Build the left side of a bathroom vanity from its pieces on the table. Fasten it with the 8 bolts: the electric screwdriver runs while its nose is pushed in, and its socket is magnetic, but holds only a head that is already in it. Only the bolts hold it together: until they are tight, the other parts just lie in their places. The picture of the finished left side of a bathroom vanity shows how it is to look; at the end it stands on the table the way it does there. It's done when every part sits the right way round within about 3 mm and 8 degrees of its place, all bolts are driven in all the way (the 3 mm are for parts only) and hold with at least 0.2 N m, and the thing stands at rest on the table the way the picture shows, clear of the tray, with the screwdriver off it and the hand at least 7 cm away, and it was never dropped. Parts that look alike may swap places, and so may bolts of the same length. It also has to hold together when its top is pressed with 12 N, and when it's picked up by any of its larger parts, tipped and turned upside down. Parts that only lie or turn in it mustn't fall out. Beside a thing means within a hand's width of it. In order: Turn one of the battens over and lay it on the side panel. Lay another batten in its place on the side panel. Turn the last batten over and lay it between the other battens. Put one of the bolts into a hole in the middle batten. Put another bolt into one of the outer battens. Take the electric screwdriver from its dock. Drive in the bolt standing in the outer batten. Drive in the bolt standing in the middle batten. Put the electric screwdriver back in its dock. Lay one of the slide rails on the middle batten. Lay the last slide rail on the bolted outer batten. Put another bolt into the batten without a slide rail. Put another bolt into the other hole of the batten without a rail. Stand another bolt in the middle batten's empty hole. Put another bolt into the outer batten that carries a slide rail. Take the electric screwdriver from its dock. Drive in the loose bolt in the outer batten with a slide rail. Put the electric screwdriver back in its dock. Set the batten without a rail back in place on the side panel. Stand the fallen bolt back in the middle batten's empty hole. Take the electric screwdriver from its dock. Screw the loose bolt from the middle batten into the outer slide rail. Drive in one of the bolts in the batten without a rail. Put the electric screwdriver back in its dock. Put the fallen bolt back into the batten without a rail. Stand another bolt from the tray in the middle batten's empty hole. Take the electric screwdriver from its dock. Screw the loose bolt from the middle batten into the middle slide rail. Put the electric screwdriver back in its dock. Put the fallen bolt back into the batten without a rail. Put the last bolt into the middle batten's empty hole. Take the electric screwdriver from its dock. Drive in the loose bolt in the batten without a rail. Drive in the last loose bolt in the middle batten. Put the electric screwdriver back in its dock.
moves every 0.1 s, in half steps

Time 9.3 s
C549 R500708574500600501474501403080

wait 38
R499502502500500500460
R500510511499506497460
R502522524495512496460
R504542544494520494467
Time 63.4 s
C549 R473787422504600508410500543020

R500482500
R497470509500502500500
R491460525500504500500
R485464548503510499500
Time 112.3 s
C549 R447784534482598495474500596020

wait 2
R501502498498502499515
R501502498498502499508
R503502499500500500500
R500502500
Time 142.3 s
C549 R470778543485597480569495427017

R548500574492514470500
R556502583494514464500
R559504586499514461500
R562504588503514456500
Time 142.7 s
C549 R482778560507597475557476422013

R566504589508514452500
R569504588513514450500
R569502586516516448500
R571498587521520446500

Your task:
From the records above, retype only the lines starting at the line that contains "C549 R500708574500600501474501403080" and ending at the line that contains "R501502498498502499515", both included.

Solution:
C549 R500708574500600501474501403080

wait 38
R499502502500500500460
R500510511499506497460
R502522524495512496460
R504542544494520494467
Time 63.4 s
C549 R473787422504600508410500543020

R500482500
R497470509500502500500
R491460525500504500500
R485464548503510499500
Time 112.3 s
C549 R447784534482598495474500596020

wait 2
R501502498498502499515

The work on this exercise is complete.